Talk:Convert CSV records to TSV

On the general matter of "robustness"

A "robust" system is more likely to arise from failing as loudly and as soon as possible, and certainly more than quietly hiding errors, without even logging them [on-screen would be apt for rc], or worse still presenting them as valid [omission wd be better]. While I accept there may be some [remote] sources over which you have no control for which "the robustness principle of processing" might apply, generally "garbage in, garbage out" is beaten by "garbage in, nothing out", is beaten by "errors/logs", is beaten by "ask again". If it contains unexpected whitespace, has missing closing quotes or missing fields (oh, yeah, btw, all csv lines shd have fields matching 1st header line), or has the number "1Q7A", it is a far safer bet to assume the whole thing is kaput, at least the whole line and quite probably the whole file. Just my personal opinion. --Petelomax (talk) 02:09, 14 November 2022 (UTC)

I added quotation marks ("Robustness"). Whether the "robustness principle" leads to a "robust system" seems a bit off-topic, no?

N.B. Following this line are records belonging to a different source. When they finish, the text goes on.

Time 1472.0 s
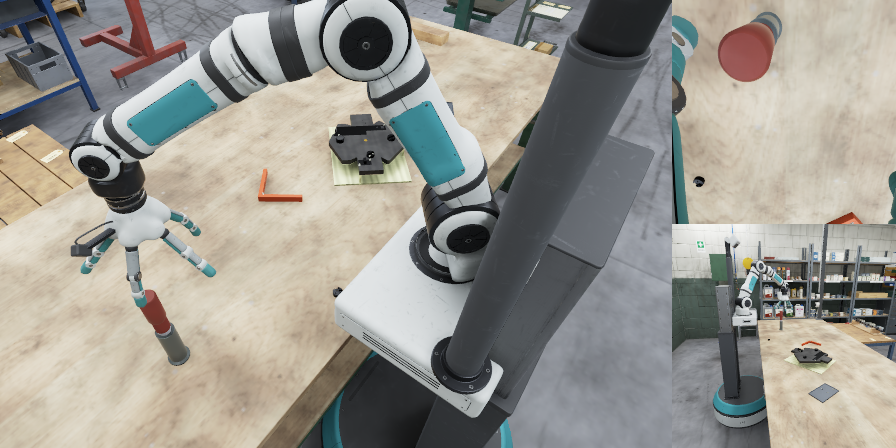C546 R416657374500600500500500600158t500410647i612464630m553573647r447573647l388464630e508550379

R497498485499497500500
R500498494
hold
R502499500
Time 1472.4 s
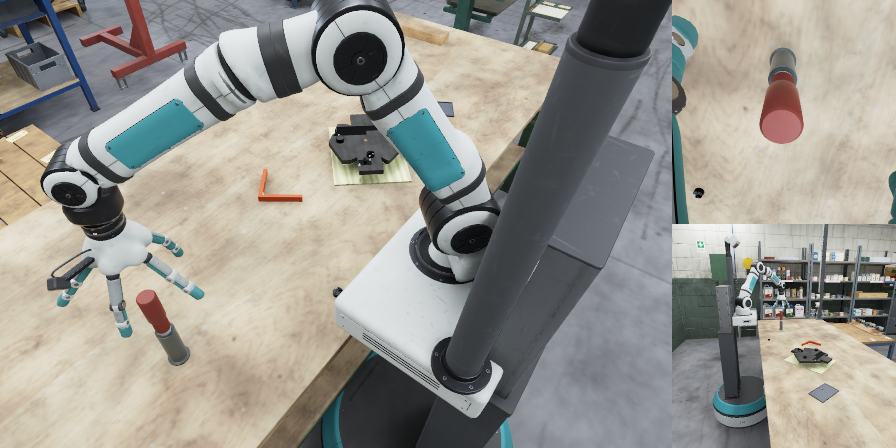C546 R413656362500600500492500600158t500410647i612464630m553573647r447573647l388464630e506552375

See https://en.wikipedia.org/wiki/Robustness_principle --Peak (talk) 09:16, 14 November 2022 (UTC)

There are indeed different forms of robustness.

The "fail loudly" mechanism works in the context where the user is sufficiently informed to address the complaint and has sufficient time available to make that a priority.

The "discard trash" mechanism works in some other contexts.

Note, also, that a "lint-like" approach might be used to detect and address issues which would be neglected by the "discard trash" mechanism. --Rdm (talk) 16:04, 14 November 2022 (UTC)

Handling "nonsense"

The requirement regarding the handling of "nonsense" appears under the heading '"Robustness"' and is supplemented by an example:

'a,"'        => 'a<tab>'    # the trailing nonsense is ignored, but the comma is not

but perhaps more needs to be said, so let me add that the PEG grammar should be consulted to determine where parsing of a line can no longer continue.

For example, consider the following:

a,  "  this line has two valid fields, the first of length 1 ("a") and the second of length 2 ("  ")

In the above line, the "nonsense" can be seen to begin with the double-quote, so in accordance with the "carry on" principle, it and the rest of the line are to be discarded.

Can "nonsense" (in the present sense of parsing failure) begin with a character or codepoint other than a double-quote? If the grammar were to disallow some control characters (e.g. RETURN) in unquoted fields, then the possibilities for "nonsense" clearly increase. Perhaps certain wrongly-placed Unicode characters might cause problems as well. --Peak (talk) 10:11, 14 November 2022 (UTC)